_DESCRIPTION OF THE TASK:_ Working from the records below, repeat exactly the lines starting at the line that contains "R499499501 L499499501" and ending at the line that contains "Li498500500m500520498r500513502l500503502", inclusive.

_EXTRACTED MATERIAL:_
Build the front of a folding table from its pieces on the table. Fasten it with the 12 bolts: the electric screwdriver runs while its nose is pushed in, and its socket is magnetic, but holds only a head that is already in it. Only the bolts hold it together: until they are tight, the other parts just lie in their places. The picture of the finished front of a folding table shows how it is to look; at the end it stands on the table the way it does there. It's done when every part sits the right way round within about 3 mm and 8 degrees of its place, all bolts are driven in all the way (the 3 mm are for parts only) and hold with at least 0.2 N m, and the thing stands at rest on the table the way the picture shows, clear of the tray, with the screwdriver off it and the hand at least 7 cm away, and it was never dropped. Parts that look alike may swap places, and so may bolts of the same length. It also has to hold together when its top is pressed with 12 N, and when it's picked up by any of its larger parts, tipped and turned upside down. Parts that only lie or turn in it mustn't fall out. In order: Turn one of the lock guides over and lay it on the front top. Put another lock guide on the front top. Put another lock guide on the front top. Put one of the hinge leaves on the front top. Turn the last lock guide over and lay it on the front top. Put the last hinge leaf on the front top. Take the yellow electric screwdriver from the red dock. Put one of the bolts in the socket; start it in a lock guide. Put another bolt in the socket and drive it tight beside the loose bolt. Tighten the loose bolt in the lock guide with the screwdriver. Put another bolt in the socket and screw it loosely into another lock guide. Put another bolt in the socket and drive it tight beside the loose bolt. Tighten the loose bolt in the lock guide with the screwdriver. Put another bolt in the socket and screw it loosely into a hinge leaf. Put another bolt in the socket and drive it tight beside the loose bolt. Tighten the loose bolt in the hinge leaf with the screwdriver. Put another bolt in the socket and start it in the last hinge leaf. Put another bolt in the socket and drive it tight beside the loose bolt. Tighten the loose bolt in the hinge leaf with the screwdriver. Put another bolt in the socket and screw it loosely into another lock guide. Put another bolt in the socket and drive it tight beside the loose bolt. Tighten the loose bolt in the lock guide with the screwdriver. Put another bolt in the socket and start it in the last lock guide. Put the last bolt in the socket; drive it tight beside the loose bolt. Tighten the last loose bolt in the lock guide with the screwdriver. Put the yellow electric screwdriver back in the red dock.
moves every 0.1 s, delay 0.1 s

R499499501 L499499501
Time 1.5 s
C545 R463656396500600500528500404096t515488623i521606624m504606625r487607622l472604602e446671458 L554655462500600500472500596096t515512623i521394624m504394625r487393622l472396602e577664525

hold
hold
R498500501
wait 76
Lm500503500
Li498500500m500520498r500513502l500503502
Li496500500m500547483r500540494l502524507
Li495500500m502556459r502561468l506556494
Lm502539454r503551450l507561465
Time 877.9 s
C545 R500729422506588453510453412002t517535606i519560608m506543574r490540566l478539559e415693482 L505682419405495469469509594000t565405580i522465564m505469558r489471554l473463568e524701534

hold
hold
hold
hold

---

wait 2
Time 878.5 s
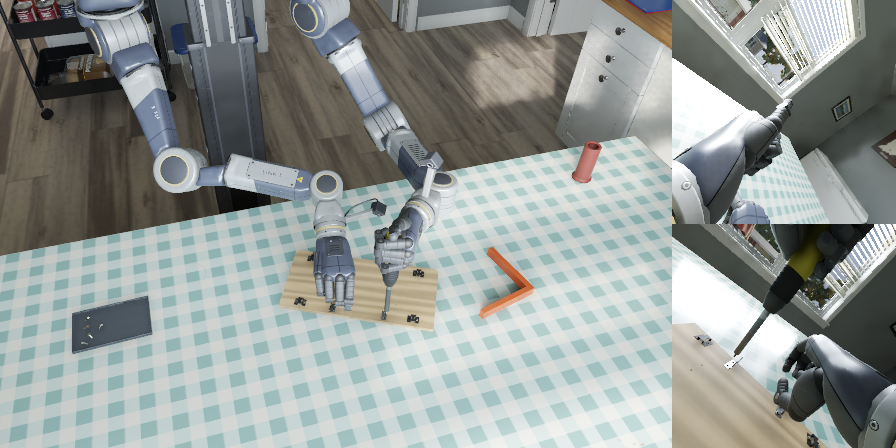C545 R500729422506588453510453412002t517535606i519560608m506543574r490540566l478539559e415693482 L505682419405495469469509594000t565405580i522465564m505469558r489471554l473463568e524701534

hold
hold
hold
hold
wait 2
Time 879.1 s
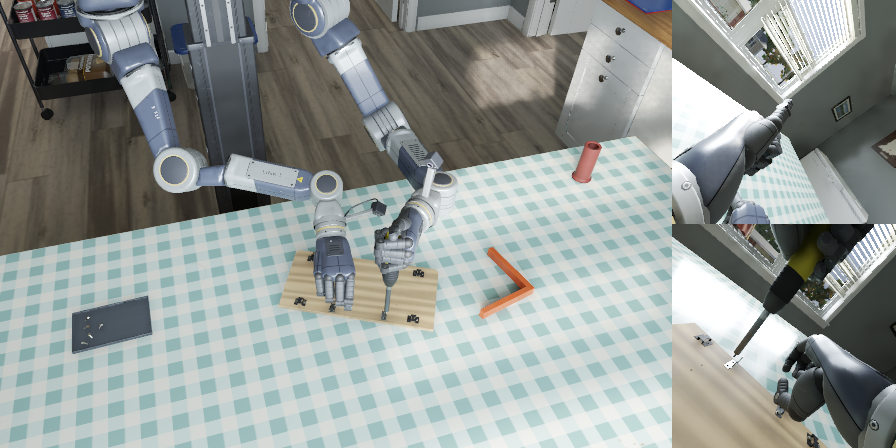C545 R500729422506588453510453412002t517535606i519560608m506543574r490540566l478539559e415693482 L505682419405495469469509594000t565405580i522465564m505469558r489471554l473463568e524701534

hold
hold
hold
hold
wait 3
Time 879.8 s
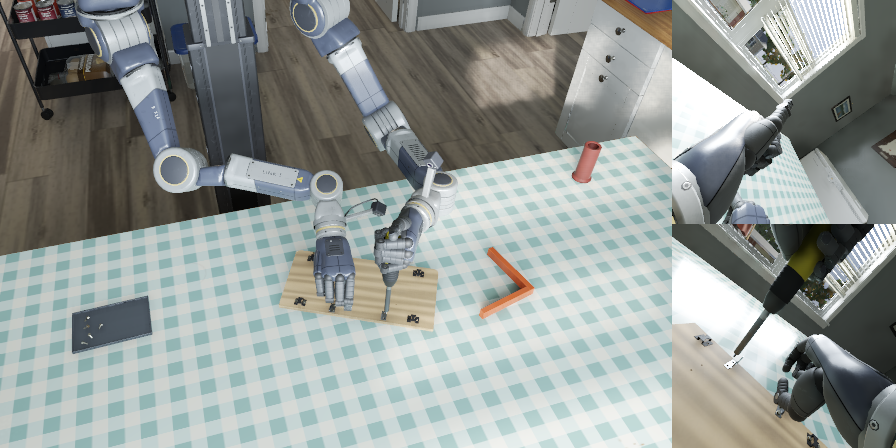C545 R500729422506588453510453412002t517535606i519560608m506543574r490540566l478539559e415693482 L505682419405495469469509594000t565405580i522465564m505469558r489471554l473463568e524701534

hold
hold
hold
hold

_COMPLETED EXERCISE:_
R499499501 L499499501
Time 1.5 s
C545 R463656396500600500528500404096t515488623i521606624m504606625r487607622l472604602e446671458 L554655462500600500472500596096t515512623i521394624m504394625r487393622l472396602e577664525

hold
hold
R498500501
wait 76
Lm500503500
Li498500500m500520498r500513502l500503502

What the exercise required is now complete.